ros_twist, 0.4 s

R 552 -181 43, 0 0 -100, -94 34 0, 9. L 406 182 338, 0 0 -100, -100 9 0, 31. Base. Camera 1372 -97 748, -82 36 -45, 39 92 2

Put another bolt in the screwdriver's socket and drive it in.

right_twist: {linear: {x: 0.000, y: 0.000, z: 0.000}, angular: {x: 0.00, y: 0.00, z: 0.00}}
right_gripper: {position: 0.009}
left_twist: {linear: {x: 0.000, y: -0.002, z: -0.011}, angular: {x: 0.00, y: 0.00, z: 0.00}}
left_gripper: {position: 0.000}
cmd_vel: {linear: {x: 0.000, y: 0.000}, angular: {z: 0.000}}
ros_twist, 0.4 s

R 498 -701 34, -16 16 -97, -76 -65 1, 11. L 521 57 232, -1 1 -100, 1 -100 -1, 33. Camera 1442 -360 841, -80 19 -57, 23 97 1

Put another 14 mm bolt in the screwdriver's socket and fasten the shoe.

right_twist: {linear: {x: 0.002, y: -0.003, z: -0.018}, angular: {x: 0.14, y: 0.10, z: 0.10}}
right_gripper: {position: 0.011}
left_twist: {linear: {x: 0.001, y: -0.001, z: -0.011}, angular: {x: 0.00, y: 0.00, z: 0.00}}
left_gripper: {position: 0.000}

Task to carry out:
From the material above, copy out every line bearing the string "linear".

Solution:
right_twist: {linear: {x: 0.000, y: 0.000, z: 0.000}, angular: {x: 0.00, y: 0.00, z: 0.00}}
left_twist: {linear: {x: 0.000, y: -0.002, z: -0.011}, angular: {x: 0.00, y: 0.00, z: 0.00}}
cmd_vel: {linear: {x: 0.000, y: 0.000}, angular: {z: 0.000}}
right_twist: {linear: {x: 0.002, y: -0.003, z: -0.018}, angular: {x: 0.14, y: 0.10, z: 0.10}}
left_twist: {linear: {x: 0.001, y: -0.001, z: -0.011}, angular: {x: 0.00, y: 0.00, z: 0.00}}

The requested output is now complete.